30. It took scientists between 50-70 nanoseconds to send the neutrinos from Geneva to Italy.

The answer is NOT GIVEN.

In the second paragraph, the neutrinos arrived promptly – so promptly, in fact, that they triggered what scientists are calling the unthinkable – that everything they have learnt, known or taught stemming from the last one hundred years of the physics discipline may need to be reconsidered. 

31. Researchers accounted for effects the moon might have had on the experiment.

The answer is TRUE.

In the third paragraph, the duration of the experiment also accounted for and ruled out any possible lunar effects or tidal bulges in the earth’s crust.

32. The theory of relativity has often been called into question unsuccessfully.

The answer is TRUE.

In the fourth paragraph, yet each prior challenge has come to no avail, and relativity has so far refused to buckle. 

33. This experiment could soon lead to some practical uses for time travel

The answer is FALSE.

In the fifth paragraph, how anyone harnesses that to some kind of helpful end is far beyond the scope of any modern technologies, however, and will be left to future generations to explore.

Questions 34–39

Complete the table below.

Choose NO MORE THAN THREE WORDS from the passage for each answer.

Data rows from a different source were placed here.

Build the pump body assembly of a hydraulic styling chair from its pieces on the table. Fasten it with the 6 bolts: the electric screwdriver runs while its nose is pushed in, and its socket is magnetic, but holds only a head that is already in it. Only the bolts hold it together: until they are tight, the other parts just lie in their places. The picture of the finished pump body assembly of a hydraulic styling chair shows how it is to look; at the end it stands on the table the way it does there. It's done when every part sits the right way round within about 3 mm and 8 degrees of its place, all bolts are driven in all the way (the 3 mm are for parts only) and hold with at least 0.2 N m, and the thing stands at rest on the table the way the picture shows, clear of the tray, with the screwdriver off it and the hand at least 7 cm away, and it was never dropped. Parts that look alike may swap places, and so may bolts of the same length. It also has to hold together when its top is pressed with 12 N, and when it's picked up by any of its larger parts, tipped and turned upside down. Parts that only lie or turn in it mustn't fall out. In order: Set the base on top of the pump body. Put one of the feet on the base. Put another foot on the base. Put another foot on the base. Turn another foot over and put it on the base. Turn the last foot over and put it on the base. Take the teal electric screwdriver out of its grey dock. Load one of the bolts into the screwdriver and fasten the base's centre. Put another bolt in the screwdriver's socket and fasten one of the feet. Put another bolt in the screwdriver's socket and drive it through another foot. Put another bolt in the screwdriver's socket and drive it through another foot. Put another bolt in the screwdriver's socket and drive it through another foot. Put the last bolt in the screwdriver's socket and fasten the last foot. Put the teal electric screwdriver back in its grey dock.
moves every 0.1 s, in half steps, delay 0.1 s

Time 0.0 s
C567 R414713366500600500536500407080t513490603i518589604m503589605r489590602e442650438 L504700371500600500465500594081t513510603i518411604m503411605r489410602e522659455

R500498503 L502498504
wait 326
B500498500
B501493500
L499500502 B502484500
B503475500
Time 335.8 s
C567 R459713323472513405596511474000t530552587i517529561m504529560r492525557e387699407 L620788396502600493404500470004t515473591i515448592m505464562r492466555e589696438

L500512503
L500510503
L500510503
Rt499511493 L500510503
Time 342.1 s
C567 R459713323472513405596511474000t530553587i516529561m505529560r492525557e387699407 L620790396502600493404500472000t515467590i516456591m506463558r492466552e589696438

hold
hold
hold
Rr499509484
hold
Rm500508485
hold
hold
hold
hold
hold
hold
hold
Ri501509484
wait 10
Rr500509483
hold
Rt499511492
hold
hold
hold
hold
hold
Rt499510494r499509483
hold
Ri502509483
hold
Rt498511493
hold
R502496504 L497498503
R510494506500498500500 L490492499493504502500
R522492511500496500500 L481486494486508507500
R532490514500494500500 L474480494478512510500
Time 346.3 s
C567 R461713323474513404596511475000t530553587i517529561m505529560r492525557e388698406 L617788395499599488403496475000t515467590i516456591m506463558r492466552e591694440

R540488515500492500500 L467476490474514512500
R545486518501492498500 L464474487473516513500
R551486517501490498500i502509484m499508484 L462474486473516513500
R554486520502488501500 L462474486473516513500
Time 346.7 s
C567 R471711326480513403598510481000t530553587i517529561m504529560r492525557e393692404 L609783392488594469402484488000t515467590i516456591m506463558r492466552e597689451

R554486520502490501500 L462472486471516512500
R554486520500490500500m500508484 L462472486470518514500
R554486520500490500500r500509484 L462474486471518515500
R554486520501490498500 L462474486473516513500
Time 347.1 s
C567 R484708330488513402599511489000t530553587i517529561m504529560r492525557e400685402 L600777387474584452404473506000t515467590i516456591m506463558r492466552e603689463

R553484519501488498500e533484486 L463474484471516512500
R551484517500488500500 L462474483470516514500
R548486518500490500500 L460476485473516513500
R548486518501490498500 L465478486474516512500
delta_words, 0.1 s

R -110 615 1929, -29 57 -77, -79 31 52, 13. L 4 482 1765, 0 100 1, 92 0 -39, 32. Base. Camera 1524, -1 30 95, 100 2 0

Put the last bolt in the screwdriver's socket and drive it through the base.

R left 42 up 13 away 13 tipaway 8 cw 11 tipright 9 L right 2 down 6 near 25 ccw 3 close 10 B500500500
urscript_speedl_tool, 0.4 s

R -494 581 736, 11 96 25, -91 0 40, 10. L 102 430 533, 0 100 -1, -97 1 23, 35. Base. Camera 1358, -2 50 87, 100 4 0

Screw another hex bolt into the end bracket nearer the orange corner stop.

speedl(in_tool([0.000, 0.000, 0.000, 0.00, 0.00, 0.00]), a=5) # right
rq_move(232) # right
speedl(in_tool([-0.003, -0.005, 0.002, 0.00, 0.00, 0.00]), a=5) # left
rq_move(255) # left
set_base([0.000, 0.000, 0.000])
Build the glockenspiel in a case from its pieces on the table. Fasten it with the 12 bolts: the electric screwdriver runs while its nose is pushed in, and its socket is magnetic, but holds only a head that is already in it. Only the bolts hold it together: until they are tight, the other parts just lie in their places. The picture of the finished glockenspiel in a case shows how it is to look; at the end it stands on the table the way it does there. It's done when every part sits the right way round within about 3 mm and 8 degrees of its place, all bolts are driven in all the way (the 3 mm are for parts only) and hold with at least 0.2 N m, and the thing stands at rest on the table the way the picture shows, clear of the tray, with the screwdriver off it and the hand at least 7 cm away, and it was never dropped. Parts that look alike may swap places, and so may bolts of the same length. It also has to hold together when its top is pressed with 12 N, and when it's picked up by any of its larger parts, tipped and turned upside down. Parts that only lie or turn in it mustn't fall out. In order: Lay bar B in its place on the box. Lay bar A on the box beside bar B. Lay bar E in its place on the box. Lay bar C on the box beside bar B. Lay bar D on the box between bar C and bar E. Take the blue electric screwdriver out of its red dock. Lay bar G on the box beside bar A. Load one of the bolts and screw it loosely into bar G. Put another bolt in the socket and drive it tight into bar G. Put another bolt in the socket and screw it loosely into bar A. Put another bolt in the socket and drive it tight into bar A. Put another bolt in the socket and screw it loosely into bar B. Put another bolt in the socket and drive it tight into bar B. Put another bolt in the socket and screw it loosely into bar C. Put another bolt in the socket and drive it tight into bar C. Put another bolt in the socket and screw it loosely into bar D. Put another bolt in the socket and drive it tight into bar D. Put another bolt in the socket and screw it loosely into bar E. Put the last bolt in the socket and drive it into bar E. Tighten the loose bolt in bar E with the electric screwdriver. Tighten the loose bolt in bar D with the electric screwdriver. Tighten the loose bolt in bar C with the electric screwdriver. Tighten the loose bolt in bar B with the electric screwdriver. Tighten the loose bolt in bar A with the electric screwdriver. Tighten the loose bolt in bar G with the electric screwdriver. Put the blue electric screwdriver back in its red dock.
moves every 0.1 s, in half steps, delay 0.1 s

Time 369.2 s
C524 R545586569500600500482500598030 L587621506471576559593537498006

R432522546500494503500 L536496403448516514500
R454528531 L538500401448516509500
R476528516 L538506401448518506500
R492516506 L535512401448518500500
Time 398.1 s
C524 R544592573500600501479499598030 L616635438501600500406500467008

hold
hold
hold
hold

Original TheoristTheoryPrinciple
 René Barjavel Grandfather paradox Time travel would allow for 34 …………… that would actually make time travel impossible.
 Igor Novikov Self-consistency principle It is only possible to alter history in ways that result in no 35 ………………… .
 36 ……………… Many-worlds interpretation Each possible event has an 37 …………………, so a time traveller changing the past would simply end up in a different branch of history than the one he left.
 Unknown 38 ………………

 If a time traveller changed the past to prevent his future life, he would not have a 39 ………………… as the person never existed.

34. past actions

In the sixth paragraph, in other words, there is a paradox in circumventing an already known future; time travel is able to facilitate past actions that mean time travel itself cannot occur. 

35. inconsistencies

In the seventh paragraph, it would be possible, however, to “affect” rather than “change” historical outcomes if travelers avoided all inconsistencies.

36. Hugh Everett

In the eighth paragraph, popularized by Bryce Seligman DeWitt in the 1960s (from the seminal formulation of Hugh Everett), the many-worlds interpretation holds that an alternative pathway for every conceivable occurrence actually exists.

37. alternative pathway

In the eighth paragraph, popularized by Bryce Seligman DeWitt in the 1960s (from the seminal formulation of Hugh Everett), the many-worlds interpretation holds that an alternative pathway for every conceivable occurrence actually exists.

38. non-existence theory

In the ninth paragraph, non-existence theory suggests exactly that – a person would quite simply never exist if they altered their ancestry in ways that obstructed their own birth.

39. historical identity

In the ninth paragraph, their “historical identity” would be gone.

Question 40

Choose the correct letter, A, B, C or D.

Stephen Hawking has stated that 

C. Human time travel might be possible, but only moving forward in time.

In the tenth paragraph, world-renowned astrophysicist Stephen Hawking believes that once spaceships can exceed the speed of light, humans could feasibly travel millions of years into the future in order to repopulate earth in the event of a forthcoming apocalypse.